RACHEL MARTIN, HOST:
Podcasts - everyone seems to have one. And more and more people are listening to them. At the same time, sales for audiobooks are growing faster than any other segment of the publishing industry. And that got NPR's Lynn Neary wondering if podcasts might be helping to drive listeners to audiobooks. She discovered the answer is not that clear-cut.
LYNN NEARY, BYLINE: Macmillan Audio, a division of one of the big five New York-based publishing houses, got into podcasting a decade ago, says president and publisher Mary Beth Roche.
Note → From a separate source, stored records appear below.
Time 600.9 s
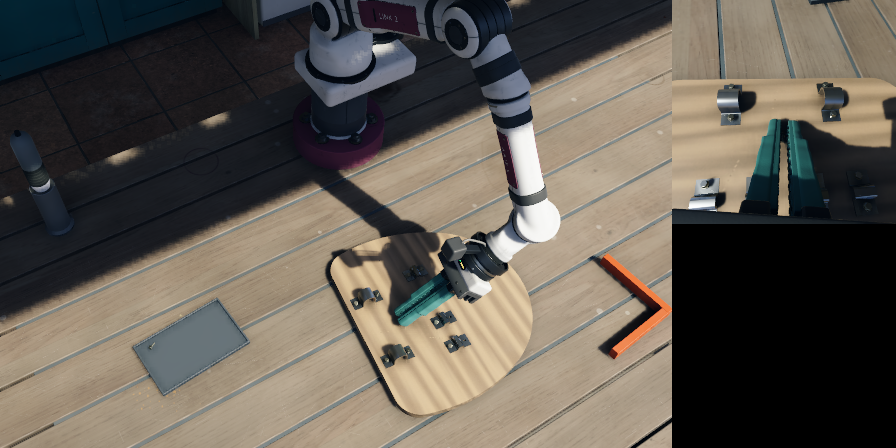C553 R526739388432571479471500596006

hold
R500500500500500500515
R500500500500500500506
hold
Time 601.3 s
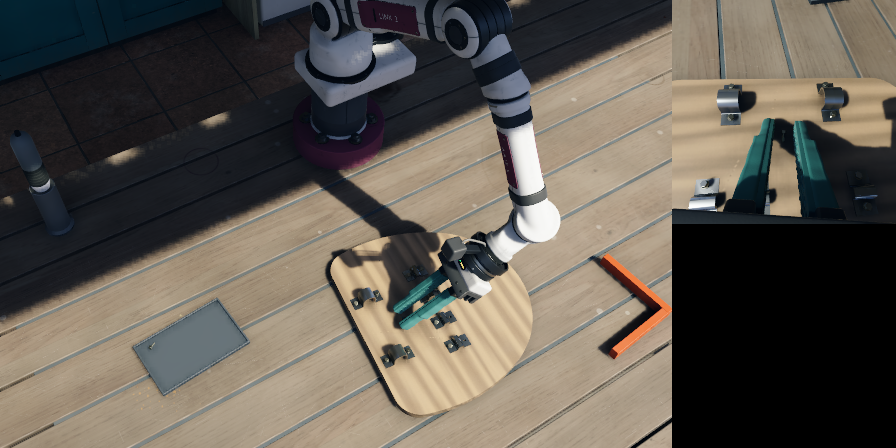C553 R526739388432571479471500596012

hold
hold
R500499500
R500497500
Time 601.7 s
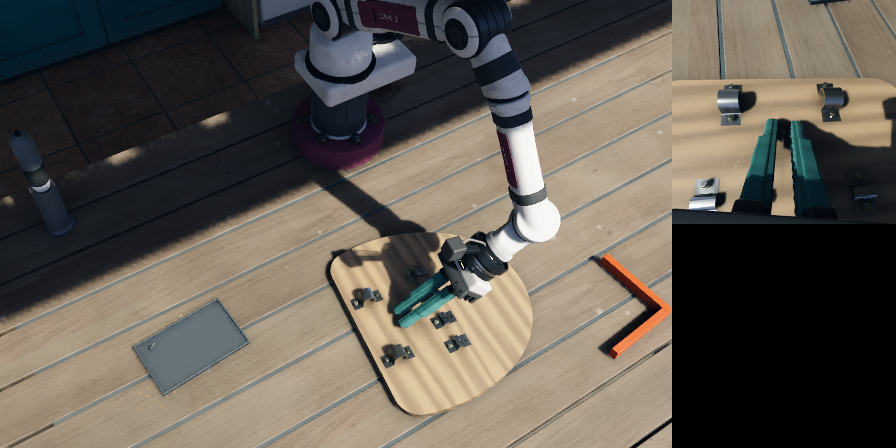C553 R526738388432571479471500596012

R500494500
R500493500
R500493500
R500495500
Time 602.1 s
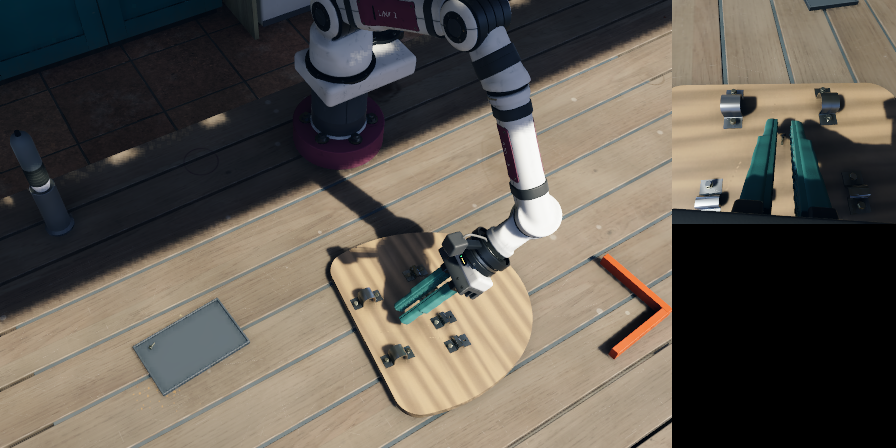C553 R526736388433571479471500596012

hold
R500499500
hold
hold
MARY BETH ROCHE: It looked like an interesting new way of reaching consumers at a time when we were experimenting with a lot of different digital ideas.
NEARY: Macmillan teamed up with Mignon Fogarty, who had started her own podcast network beginning with her own podcast, "Grammar Girl."
(SOUNDBITE OF PODCAST, "GRAMMAR GIRL")
MIGNON FOGARTY: Some of the most dangerous words you can throw around are always and never. They almost beg people to ask, really, never?
NEARY: Roche says Macmillan helped Fogarty build the Quick and Dirty Tips network, QDT for short.
ROCHE: It was an opportunity to build a network of podcasts that were all a very particular type - short format, tip-oriented, actionable, helpful advice on a variety of subjects.
NEARY: But now Macmillan Audio wants to expand into a different format - the long-form narrative. And to do that, it has turned to Tor Books, which specializes in genre fiction.
JEN GUNNELS: Fantasy, horror and science fiction...
GUNNELS: ...All the good, gooey, wonderful, fannish, delightful, geeky wondrousness.
NEARY: Jen Gunnels is an editor at Tor Books, which has just launched a new podcasting project. It reverses the traditional route for publishing a book.
GUNNELS: Most publishing, text, print is the primary edition format. And we thought, well, what's to say we couldn't make audio the primary format? And we kind of went from there, building it from the ground up.
NEARY: Starting in August, Tor will release a 14-part podcast of an original audio drama called "Steal The Stars" by Mac Rogers. It's a love story set at a secret military base where an alien and its spacecraft are under guard. This clip from a demo tape gives a hint of what's to come.
(SOUNDBITE OF ARCHIVED RECORDING)
UNIDENTIFIED ACTOR #1: (As character) Have you been contacted about moss, the harp, object E or any ongoing operations at Quill Marine by anyone unaffiliated with Quill Marine?
UNIDENTIFIED ACTOR #2: (As character) No.
UNIDENTIFIED ACTOR #1: (As character) Please remain still and silent until I tell you otherwise.
NEARY: Once all 14 episodes of the podcast have aired, Macmillan will release an audiobook and also a novelization of the play in paperback and e-book form. Mary Beth Roche says Macmillan Audio is interested in experimenting with podcasts because they're a gateway to audiobooks.
ROCHE: For people who are just getting used to spoken-word entertainment, it's an interesting entry point. It's not too much of a commitment. It's not as scary as, say, oh, I'm going to download this 30-hour audiobook.
NEARY: Roche points to the popular podcast "Serial" as an example.
ROCHE: A lot of people came to that. They heard about it. They were enjoying it and thought, what else can I listen to?
NEARY: But there's another way that "Serial" and other popular podcasts drive listeners to audiobooks.
(SOUNDBITE OF AD)
UNIDENTIFIED WOMAN: Support for "Serial" comes from Audible.
NEARY: Audible, the Amazon-owned behemoth of the audiobook world, both sells audiobooks and produces original audio content.
ANDY GAIES: I love the fact that more people are listening.
NEARY: Andy Gaies is Audible's chief content officer. Audible believes it has made long-form listening a habit for millions of people and that has helped the podcast boom. Gaies says there is a synergy between podcasts and audiobooks, and it benefits both.
GAIES: The more people with headphones in listening to the spoken word means that the investment that Audible has made in content, in customer service, in technology and the large amount of money we spend raising awareness is succeeding. And whatever path people take to experience spoken-word content for the first time is fantastic.
NEARY: And there may be one overriding reason why both podcasts and audiobooks are doing so well. People just like listening to stories. Lynn Neary, NPR News, Washington.